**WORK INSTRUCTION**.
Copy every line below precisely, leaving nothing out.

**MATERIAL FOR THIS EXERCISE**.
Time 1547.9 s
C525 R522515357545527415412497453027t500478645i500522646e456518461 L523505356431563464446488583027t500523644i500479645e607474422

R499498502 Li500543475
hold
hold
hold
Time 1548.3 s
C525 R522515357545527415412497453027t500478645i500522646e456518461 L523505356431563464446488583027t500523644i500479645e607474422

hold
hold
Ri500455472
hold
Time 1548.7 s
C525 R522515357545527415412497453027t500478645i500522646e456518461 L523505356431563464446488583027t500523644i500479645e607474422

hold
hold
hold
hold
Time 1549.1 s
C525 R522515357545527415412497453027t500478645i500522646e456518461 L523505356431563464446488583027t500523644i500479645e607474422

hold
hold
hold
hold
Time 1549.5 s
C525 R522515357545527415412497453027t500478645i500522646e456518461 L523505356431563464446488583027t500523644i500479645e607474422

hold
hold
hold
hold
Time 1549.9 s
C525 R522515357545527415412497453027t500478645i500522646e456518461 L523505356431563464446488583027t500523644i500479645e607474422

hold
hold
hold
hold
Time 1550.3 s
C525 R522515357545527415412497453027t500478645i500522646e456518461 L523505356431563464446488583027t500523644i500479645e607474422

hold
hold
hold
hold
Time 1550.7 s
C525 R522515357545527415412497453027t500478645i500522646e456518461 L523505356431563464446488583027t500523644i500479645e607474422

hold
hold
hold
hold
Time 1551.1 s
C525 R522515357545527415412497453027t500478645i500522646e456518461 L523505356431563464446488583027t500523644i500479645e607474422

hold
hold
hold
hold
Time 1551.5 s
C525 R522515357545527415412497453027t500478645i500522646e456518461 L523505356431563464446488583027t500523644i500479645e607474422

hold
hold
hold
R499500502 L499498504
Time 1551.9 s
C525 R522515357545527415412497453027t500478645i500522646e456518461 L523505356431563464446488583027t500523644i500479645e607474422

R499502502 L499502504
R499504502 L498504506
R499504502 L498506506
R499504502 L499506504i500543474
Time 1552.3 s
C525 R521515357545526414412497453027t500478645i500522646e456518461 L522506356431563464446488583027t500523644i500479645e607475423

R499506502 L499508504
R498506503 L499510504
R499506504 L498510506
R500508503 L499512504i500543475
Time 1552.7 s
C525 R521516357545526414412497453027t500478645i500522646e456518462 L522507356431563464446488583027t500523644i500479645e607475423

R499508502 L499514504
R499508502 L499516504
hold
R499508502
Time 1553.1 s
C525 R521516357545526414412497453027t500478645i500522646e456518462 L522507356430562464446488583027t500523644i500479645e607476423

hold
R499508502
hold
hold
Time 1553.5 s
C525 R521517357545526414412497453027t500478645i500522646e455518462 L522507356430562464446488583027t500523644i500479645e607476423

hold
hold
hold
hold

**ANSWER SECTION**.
Time 1547.9 s
C525 R522515357545527415412497453027t500478645i500522646e456518461 L523505356431563464446488583027t500523644i500479645e607474422

R499498502 Li500543475
hold
hold
hold
Time 1548.3 s
C525 R522515357545527415412497453027t500478645i500522646e456518461 L523505356431563464446488583027t500523644i500479645e607474422

hold
hold
Ri500455472
hold
Time 1548.7 s
C525 R522515357545527415412497453027t500478645i500522646e456518461 L523505356431563464446488583027t500523644i500479645e607474422

hold
hold
hold
hold
Time 1549.1 s
C525 R522515357545527415412497453027t500478645i500522646e456518461 L523505356431563464446488583027t500523644i500479645e607474422

hold
hold
hold
hold
Time 1549.5 s
C525 R522515357545527415412497453027t500478645i500522646e456518461 L523505356431563464446488583027t500523644i500479645e607474422

hold
hold
hold
hold
Time 1549.9 s
C525 R522515357545527415412497453027t500478645i500522646e456518461 L523505356431563464446488583027t500523644i500479645e607474422

hold
hold
hold
hold
Time 1550.3 s
C525 R522515357545527415412497453027t500478645i500522646e456518461 L523505356431563464446488583027t500523644i500479645e607474422

hold
hold
hold
hold
Time 1550.7 s
C525 R522515357545527415412497453027t500478645i500522646e456518461 L523505356431563464446488583027t500523644i500479645e607474422

hold
hold
hold
hold
Time 1551.1 s
C525 R522515357545527415412497453027t500478645i500522646e456518461 L523505356431563464446488583027t500523644i500479645e607474422

hold
hold
hold
hold
Time 1551.5 s
C525 R522515357545527415412497453027t500478645i500522646e456518461 L523505356431563464446488583027t500523644i500479645e607474422

hold
hold
hold
R499500502 L499498504
Time 1551.9 s
C525 R522515357545527415412497453027t500478645i500522646e456518461 L523505356431563464446488583027t500523644i500479645e607474422

R499502502 L499502504
R499504502 L498504506
R499504502 L498506506
R499504502 L499506504i500543474
Time 1552.3 s
C525 R521515357545526414412497453027t500478645i500522646e456518461 L522506356431563464446488583027t500523644i500479645e607475423

R499506502 L499508504
R498506503 L499510504
R499506504 L498510506
R500508503 L499512504i500543475
Time 1552.7 s
C525 R521516357545526414412497453027t500478645i500522646e456518462 L522507356431563464446488583027t500523644i500479645e607475423

R499508502 L499514504
R499508502 L499516504
hold
R499508502
Time 1553.1 s
C525 R521516357545526414412497453027t500478645i500522646e456518462 L522507356430562464446488583027t500523644i500479645e607476423

hold
R499508502
hold
hold
Time 1553.5 s
C525 R521517357545526414412497453027t500478645i500522646e455518462 L522507356430562464446488583027t500523644i500479645e607476423

hold
hold
hold
hold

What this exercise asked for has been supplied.